His medication. A slight laugh did leave her lips at that message. Just as it did the night she broke up with him, surrounded by her family as they fed her liquid courage to take this step. How she thought she would back down, that she wouldn’t be strong enough. But she put her phone on Do Not Disturb and she went to her Uncle’s and waited until she felt like she would be able to truly walk away. At first she thought she may cave– possibly attempting to go up there to talk to him, but then he showed his colors of only caring about himself and she stood her ground.
Maybe it was the liquor or her family in the background turning this small event into a party, but for that night she felt strong. Until she didn’t. Until hours later, a few bottles down, she broke down. What did she do? The fear of her future came crashing down. Her mind was ready to sleep for the night but unable to shake the feeling that she was not meant to be in this location, but rather up with him in his bed. It was what she knew.
Her family tried to talk sense into her about it.
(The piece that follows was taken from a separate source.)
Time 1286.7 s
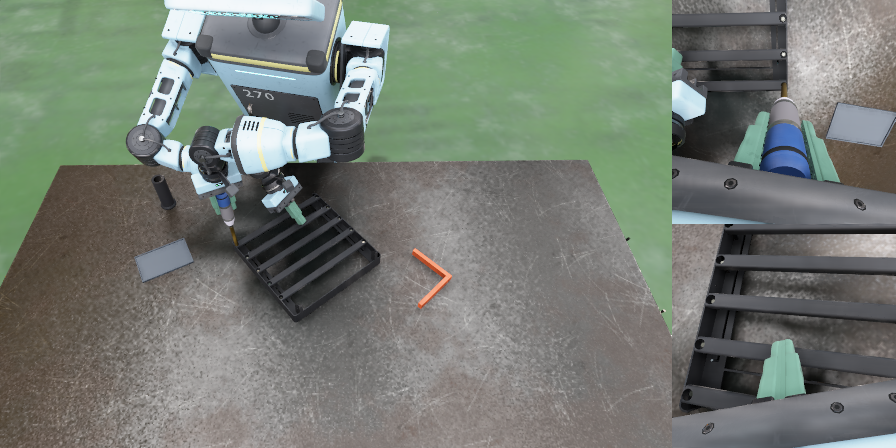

One moment she would agree with them and start to feel okay, but then a switch would turn and she would be sticking up for him. Fighting for him. Eventually they got her to sleep though. And in the morning when she woke up, she felt like her world was on fire around her. She felt as though she was burning into oblivion. She needed him back.
A month of therapy. A month of acting as though she was moving on before she returned.
I think I have Stockholm Syndrome– get it because you live in Stockholm?